I have a 'large' set of line delimited full sentences that I'm processing with Hadoop. I've developed a mapper that applies some of my favorite NLP techniques to it. There are several different techniques that I'm mapping over the original set of sentences, and my goal during the reducing phase is to collect these results into groups such that all members in a group share the same original sentence.

I feel that using the entire sentence as a key is a bad idea. I felt that generating some hash value of the sentence may not work because of a limited number of keys (unjustified belief).

Can anyone recommend the best idea/practice for generating unique keys for each sentence? Ideally, I would like to preserve order. However, this isn't a main requirement.

Aντίο,

+1  A: 

Standard hashing should work fine. Most hash algorithms have a value space far greater than the number of sentences you're likely to be working with, and thus the likelihood of a collision will still be extremely low.

Amber
Can you give me rough figures for the value space? I need the application to scale, and would fear that I have a solution in my testing environment but a problem later on.
gnucom
SHA-1 outputs 160-bit hashes, which has a value space of 2^160 elements... I kind of doubt you're going to have more sentences than, oh, 2^40 or so (that'd be a terabyte for each character in the average sentence length).
Amber
A: 

Though you might want to avoid simple hash functions (for example, any half-baked idea that you could think up quickly) because they might not mix up the sentence data enough to avoid collisions in the first place, one of the standard cryptographic hash functions would probably be quite suitable, for example MD5, SHA-1, or SHA-256.

You can use MD5 for this, even though collisions have been found and the algorithm is considered unsafe for security intensive purposes.

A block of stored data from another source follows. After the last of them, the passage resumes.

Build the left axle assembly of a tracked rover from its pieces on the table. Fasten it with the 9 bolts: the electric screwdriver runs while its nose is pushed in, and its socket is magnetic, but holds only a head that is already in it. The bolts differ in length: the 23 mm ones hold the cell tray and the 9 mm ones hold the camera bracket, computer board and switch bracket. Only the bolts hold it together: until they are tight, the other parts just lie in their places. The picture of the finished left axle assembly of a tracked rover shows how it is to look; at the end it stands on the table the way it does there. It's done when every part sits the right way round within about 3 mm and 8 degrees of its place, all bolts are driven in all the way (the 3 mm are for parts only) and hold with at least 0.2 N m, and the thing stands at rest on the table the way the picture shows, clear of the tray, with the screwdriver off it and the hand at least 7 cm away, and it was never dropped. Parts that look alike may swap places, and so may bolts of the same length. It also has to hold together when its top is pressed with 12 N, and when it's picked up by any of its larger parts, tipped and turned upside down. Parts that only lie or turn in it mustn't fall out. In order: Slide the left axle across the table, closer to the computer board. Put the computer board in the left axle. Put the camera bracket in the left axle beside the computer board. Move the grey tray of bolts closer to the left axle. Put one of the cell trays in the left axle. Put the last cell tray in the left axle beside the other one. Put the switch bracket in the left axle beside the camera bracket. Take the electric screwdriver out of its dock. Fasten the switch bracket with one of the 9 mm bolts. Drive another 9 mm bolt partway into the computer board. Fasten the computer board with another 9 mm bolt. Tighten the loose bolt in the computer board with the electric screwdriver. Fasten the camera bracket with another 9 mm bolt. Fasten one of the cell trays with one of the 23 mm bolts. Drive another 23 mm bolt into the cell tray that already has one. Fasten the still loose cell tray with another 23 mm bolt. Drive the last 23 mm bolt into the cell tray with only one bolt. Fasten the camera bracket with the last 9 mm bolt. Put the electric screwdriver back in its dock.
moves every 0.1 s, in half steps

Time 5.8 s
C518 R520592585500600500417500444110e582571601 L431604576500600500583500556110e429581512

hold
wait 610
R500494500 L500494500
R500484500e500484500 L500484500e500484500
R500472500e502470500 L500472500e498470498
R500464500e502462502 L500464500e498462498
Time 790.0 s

This isn't a security critical application, and the collisions that have been found arose through carefully constructed data and probably won't arise randomly in your own NLP sentence data. (See, for example Johannes Schindelin's explanation of why it's probably unnecessary to change git to use SHA-256 hashes, so that you can appreciate the reasoning behind this.)

Ken Bloom
+1  A: 

Despite the answer that I've already given you about what a proper hash function might be, I would really suggest you just use the sentences themselves as the keys unless you have a specific reason why this is problematic.